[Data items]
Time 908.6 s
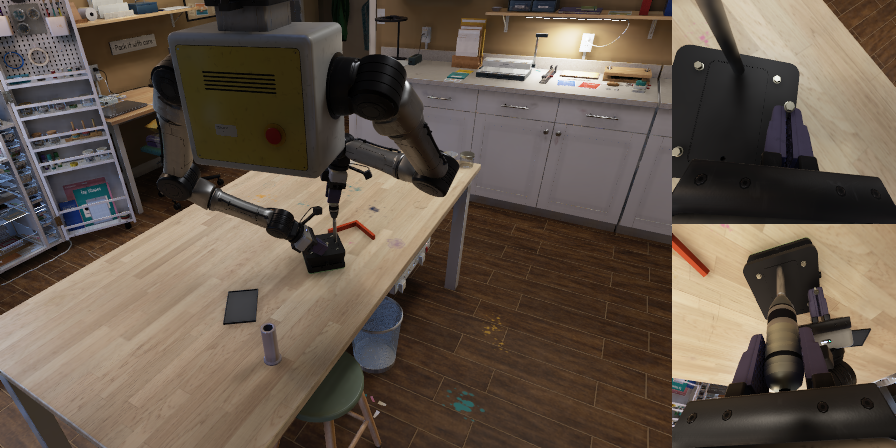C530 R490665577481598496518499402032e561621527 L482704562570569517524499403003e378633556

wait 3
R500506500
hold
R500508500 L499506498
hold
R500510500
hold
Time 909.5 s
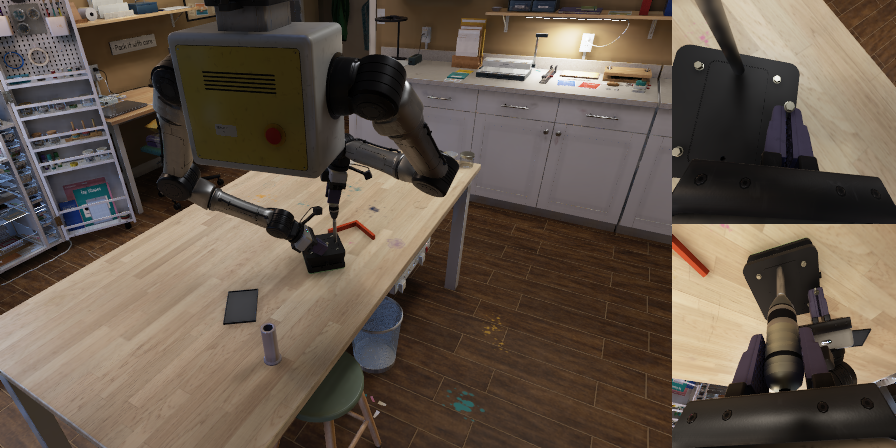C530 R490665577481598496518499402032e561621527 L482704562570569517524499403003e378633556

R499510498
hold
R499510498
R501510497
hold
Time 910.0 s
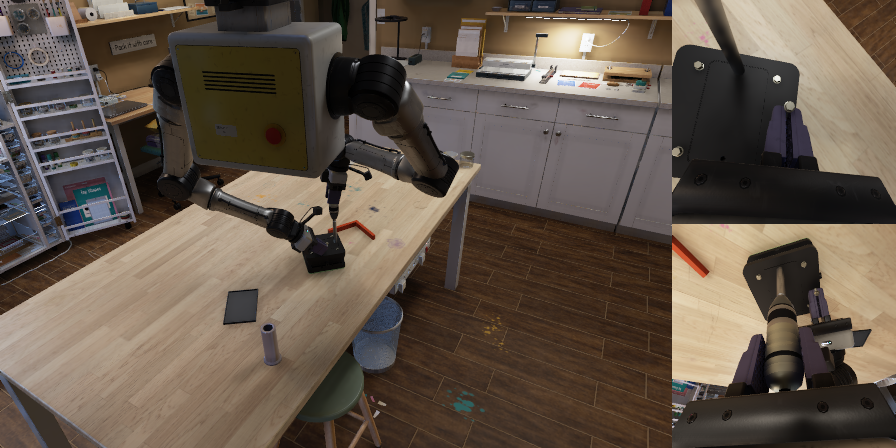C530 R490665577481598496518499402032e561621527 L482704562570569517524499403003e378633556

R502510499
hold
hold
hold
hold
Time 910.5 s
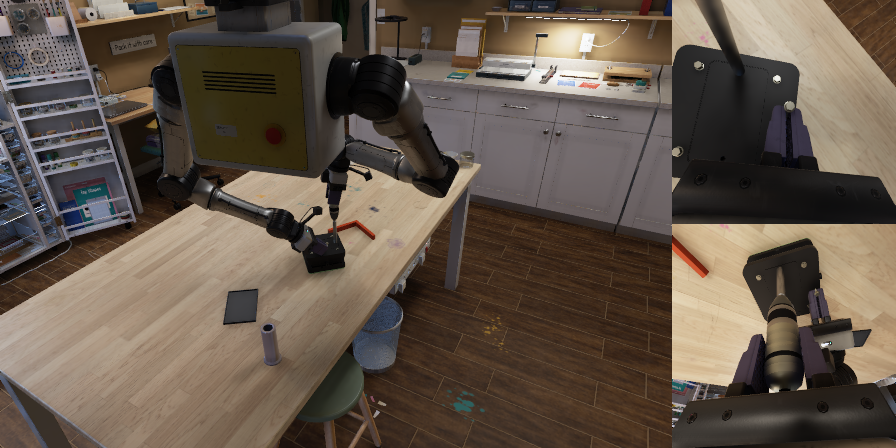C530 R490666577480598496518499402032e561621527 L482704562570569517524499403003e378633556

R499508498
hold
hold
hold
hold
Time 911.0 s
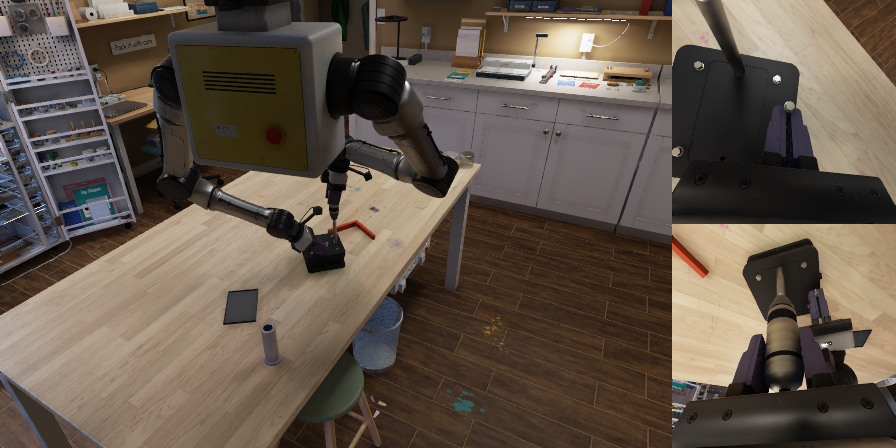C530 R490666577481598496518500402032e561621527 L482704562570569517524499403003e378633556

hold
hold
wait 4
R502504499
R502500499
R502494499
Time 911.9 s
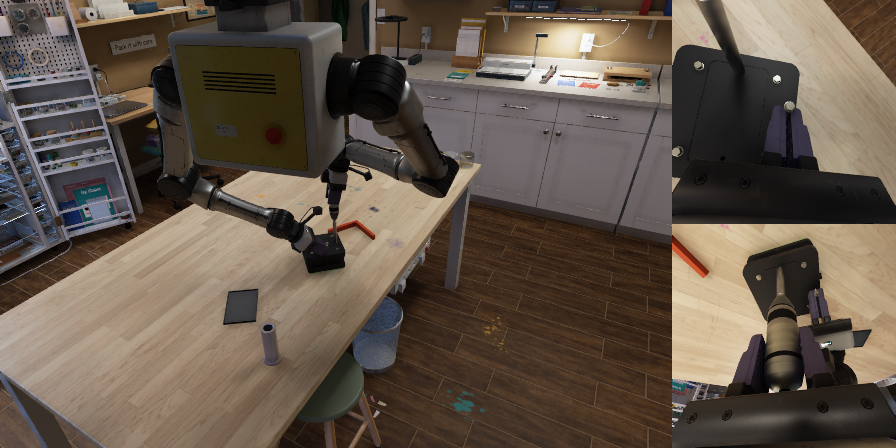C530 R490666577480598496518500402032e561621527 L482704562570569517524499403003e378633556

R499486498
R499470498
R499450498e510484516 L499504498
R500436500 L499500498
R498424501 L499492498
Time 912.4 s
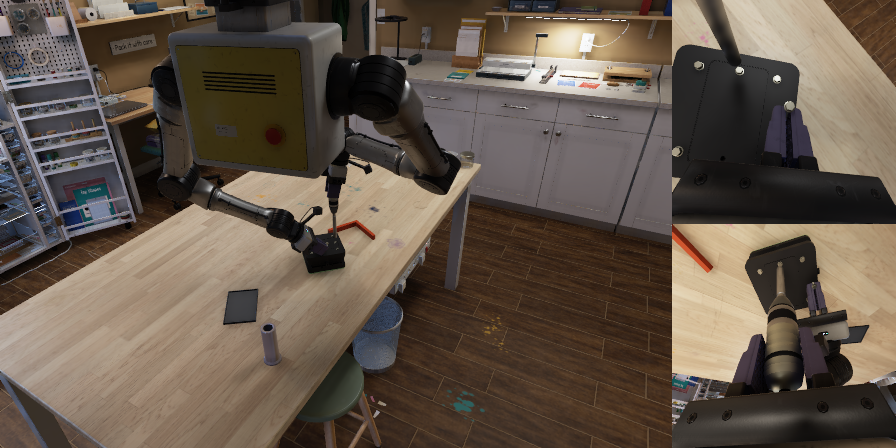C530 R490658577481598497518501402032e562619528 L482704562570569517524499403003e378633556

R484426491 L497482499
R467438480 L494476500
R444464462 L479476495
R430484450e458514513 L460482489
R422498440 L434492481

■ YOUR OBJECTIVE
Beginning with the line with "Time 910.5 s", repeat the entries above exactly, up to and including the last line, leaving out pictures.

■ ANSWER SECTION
Time 910.5 s
C530 R490666577480598496518499402032e561621527 L482704562570569517524499403003e378633556

R499508498
hold
hold
hold
hold
Time 911.0 s
C530 R490666577481598496518500402032e561621527 L482704562570569517524499403003e378633556

hold
hold
wait 4
R502504499
R502500499
R502494499
Time 911.9 s
C530 R490666577480598496518500402032e561621527 L482704562570569517524499403003e378633556

R499486498
R499470498
R499450498e510484516 L499504498
R500436500 L499500498
R498424501 L499492498
Time 912.4 s
C530 R490658577481598497518501402032e562619528 L482704562570569517524499403003e378633556

R484426491 L497482499
R467438480 L494476500
R444464462 L479476495
R430484450e458514513 L460482489
R422498440 L434492481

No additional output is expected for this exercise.